II. GENERATION AND ANALYSIS OF GPCR MUTANT MICE
Many of the important physiological functions of the neurotransmitter acetylcholine are caused by the interaction of acetylcholine with a group of GPCRs referred to as muscarinic receptors. Molecular cloning studies have revealed the existence of five molecularly distinct muscarinic receptor subtypes which are referred to as M1-M5. The M1-M5 receptors are abundantly expressed in most cells and tissues and are known to be critically involved in the regulation of a great number of fundamental physiological processes including, for example, the regulation of body weight and food intake, the release of insulin from pancreatic beta cells, and a larger number of important functions of the central nervous system (CNS) including most cognitive processes. At present, it remains unclear in most cases which specific muscarinic receptor subtypes are involved in mediating the diverse muscarinic actions of acetylcholine.
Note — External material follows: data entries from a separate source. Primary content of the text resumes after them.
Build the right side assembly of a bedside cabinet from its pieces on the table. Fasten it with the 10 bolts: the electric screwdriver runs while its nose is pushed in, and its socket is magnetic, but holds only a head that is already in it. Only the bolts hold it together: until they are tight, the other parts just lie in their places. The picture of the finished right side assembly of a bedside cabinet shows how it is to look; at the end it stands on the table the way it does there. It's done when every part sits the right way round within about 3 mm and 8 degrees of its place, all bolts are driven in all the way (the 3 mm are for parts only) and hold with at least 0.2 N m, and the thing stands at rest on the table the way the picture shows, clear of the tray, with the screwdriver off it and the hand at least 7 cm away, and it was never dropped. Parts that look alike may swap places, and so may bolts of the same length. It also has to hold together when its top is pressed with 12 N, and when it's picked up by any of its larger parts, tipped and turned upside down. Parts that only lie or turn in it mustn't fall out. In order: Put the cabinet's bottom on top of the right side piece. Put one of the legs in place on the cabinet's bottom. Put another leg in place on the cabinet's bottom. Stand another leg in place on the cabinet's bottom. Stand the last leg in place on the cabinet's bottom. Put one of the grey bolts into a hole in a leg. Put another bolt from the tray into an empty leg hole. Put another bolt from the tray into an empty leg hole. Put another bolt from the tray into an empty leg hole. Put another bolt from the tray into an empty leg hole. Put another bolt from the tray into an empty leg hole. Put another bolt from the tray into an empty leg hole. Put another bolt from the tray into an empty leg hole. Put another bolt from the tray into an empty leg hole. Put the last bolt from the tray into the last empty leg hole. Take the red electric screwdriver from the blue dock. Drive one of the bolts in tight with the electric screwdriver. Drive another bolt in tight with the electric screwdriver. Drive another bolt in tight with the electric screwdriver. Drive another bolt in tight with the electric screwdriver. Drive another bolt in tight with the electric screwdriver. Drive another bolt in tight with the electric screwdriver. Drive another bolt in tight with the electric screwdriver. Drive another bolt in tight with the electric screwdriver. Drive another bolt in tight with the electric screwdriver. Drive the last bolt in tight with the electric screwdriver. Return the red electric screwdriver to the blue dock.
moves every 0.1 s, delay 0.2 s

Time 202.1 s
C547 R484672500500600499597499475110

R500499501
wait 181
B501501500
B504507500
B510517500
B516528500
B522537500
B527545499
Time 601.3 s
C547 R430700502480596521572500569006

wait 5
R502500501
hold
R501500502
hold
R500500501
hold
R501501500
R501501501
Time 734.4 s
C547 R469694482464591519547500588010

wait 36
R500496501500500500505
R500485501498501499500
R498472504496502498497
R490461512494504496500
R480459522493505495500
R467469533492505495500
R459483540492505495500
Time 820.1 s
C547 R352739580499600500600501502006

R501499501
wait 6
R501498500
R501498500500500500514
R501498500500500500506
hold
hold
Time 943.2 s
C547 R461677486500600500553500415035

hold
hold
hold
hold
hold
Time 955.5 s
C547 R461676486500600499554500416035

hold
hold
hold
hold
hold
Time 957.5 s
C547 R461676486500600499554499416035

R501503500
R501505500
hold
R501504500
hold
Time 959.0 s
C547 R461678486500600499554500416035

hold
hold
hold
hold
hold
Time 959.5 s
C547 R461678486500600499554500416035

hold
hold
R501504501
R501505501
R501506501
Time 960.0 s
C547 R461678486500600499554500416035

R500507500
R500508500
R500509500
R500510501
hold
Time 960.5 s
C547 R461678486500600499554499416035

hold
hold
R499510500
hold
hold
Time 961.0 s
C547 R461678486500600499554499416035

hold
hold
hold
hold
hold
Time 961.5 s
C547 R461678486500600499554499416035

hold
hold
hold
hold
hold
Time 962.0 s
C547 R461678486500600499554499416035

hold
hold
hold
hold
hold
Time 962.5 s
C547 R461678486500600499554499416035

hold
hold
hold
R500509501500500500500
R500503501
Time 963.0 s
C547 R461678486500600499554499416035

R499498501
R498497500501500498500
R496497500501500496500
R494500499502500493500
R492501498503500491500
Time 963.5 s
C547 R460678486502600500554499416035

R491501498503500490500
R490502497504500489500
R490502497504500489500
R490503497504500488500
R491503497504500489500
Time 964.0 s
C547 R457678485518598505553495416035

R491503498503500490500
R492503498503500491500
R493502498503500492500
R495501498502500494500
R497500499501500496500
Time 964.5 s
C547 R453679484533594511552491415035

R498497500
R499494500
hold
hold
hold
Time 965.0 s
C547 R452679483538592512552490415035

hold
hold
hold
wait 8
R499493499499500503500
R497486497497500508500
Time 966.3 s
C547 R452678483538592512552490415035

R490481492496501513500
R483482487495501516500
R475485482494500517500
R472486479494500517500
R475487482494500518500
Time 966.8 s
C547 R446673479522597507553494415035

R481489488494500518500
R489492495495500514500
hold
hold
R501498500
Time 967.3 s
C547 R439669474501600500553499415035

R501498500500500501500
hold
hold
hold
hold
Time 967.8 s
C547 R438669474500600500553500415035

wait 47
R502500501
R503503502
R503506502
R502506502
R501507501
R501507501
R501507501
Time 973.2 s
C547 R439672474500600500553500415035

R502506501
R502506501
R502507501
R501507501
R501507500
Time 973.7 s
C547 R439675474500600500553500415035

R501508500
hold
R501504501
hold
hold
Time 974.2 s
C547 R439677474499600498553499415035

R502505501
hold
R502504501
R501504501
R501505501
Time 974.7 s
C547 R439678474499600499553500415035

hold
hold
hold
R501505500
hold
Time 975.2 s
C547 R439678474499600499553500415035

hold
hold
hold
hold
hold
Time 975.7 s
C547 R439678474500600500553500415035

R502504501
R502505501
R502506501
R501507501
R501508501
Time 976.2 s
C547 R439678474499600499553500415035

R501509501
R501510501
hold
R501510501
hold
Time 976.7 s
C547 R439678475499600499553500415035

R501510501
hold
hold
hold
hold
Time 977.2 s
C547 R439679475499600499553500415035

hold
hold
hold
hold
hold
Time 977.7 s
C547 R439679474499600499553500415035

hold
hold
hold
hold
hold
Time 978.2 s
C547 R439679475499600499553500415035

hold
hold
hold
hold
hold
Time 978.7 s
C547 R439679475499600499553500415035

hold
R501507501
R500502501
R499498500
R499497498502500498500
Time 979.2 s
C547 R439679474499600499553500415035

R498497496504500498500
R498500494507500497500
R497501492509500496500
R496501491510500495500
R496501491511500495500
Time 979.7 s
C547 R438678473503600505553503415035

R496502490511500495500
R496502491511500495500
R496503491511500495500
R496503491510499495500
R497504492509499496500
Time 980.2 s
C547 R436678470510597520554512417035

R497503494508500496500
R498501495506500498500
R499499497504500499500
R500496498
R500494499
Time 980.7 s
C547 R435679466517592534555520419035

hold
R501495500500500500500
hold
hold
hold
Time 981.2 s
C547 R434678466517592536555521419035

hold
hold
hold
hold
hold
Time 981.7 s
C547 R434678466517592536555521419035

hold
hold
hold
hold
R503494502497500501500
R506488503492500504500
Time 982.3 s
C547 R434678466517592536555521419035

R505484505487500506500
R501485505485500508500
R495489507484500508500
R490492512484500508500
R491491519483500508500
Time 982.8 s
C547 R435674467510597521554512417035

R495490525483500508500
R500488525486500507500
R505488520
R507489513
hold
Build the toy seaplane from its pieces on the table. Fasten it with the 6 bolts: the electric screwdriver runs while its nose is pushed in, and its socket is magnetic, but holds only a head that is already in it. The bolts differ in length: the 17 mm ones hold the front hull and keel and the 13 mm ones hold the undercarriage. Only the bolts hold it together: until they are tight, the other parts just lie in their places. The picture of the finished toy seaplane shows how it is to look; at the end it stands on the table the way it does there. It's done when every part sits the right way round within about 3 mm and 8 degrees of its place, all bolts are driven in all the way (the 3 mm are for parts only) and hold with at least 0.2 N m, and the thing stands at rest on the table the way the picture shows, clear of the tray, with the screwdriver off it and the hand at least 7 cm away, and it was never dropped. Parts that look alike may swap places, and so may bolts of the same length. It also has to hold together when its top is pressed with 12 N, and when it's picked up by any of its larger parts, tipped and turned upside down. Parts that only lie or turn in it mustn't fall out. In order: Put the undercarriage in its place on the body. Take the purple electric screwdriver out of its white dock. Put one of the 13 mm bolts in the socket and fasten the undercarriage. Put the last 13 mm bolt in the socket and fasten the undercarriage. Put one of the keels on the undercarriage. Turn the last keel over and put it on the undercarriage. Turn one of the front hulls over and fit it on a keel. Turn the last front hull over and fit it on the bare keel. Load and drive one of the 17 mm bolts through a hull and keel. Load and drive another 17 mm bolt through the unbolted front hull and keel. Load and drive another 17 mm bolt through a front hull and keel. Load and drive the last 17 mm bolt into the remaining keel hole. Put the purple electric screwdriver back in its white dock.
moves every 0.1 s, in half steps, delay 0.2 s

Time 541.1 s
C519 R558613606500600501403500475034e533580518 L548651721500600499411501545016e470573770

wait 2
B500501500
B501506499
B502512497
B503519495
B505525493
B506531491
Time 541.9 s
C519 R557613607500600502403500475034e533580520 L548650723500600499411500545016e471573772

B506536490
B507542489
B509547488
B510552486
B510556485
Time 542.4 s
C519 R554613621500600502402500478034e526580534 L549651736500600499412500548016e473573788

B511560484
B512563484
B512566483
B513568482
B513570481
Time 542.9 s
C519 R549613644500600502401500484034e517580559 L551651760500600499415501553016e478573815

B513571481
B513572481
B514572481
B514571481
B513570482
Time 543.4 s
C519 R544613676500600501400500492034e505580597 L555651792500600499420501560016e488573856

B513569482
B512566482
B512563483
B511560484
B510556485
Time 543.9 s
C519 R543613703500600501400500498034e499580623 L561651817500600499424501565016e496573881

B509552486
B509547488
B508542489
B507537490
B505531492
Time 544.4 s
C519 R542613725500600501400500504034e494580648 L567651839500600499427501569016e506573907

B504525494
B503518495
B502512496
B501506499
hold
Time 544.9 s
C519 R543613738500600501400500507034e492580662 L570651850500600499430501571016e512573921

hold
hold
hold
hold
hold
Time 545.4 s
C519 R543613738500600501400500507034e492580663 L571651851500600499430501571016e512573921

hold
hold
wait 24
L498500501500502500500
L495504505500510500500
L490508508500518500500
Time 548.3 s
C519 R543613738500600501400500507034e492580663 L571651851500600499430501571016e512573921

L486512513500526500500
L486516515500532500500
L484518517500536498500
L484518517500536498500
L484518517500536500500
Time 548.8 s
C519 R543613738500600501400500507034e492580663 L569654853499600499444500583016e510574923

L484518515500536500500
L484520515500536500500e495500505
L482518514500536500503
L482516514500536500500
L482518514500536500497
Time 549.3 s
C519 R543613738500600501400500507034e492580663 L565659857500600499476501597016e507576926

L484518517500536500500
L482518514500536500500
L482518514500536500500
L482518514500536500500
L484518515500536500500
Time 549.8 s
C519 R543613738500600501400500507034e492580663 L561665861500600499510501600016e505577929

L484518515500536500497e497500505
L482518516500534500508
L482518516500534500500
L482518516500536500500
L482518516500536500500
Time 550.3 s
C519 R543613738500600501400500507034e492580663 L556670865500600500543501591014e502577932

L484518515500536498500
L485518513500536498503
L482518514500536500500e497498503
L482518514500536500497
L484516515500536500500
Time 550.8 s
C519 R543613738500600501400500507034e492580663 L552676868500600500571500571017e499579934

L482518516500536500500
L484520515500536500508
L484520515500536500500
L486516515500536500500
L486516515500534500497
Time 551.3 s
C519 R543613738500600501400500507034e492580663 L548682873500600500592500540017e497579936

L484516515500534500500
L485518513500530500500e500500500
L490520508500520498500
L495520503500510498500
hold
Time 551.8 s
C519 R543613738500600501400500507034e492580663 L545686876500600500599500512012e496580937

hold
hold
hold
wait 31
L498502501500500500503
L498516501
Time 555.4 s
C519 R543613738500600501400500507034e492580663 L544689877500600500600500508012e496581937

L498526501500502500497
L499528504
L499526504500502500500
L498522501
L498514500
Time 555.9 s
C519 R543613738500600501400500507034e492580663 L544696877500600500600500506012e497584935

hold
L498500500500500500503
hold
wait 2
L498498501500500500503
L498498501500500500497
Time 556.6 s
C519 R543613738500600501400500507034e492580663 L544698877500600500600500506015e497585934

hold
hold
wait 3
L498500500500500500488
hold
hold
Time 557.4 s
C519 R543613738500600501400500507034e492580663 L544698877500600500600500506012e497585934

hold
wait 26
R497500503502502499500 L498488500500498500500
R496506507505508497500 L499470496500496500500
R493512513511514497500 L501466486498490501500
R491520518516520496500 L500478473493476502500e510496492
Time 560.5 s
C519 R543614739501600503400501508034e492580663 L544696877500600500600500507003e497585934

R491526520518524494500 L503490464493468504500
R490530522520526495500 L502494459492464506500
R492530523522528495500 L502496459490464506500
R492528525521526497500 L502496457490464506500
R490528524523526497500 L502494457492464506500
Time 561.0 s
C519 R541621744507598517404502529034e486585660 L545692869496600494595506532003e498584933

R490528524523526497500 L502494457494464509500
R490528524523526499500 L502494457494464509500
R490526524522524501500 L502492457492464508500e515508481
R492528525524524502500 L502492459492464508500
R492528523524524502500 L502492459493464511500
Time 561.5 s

To elucidate the physiological roles of the individual muscarinic receptor subtypes, we are using gene targeting techniques, including Cre/loxP technology, to generate mouse lines lacking functional M1-M5 muscarinic receptors either throughout the body or only in certain tissues or cell types. Current phenotyping studies are focusing on the potential roles of the different muscarinic receptor subtypes in regulating energy and glucose homeostasis in various peripheral and central tissues.
In a related line of work, we are generating and analyzing transgenic mice expressing mutationally modified mutant GPCRs in specific, metabolically relevant cell types such pancreatic beta-cells, hepatocytes, myocytes, and certain subsets of hypothalamic neurons. In the system that we are employing, distinct G protein signaling pathways can selectively activated in vivo in a cell type-specific and conditional fashion, involving the administration of a drug that selectively activates the transgenically expressed mutant GPCRs. These studies, which are being carried out in collaboration with the NIDDK metabolic phenotyping, transgenic, and mouse knockout core facilities, are likely to identify novel therapeutic targets for the treatment of various pathophysiological conditions including type 2 diabetes and obesity.
X-linked nephrogenic diabetes insipidus (XNDI) is a severe kidney disease caused by inactivating mutations in the V2 vasopressin receptor (V2R) gene, resulting in the loss of renal urine-concentrating ability. We recently generated the first viable mouse model of XNDI in which the V2R gene can be conditionally deleted in adult mice. These newly generated V2R mutant mice are currently being used as an animal model to identify new drugs useful for the treatment of XNDI.
Selected Publications:
Hu J, Wang Y, Zhang X, Lloyd JR, Li JH, Karpiak J, Costanzi S, Wess J. Structural basis of G protein-coupled receptor-G protein interactions. Nat. Chem. Biol., May 30, 2010 [Epub ahead of print]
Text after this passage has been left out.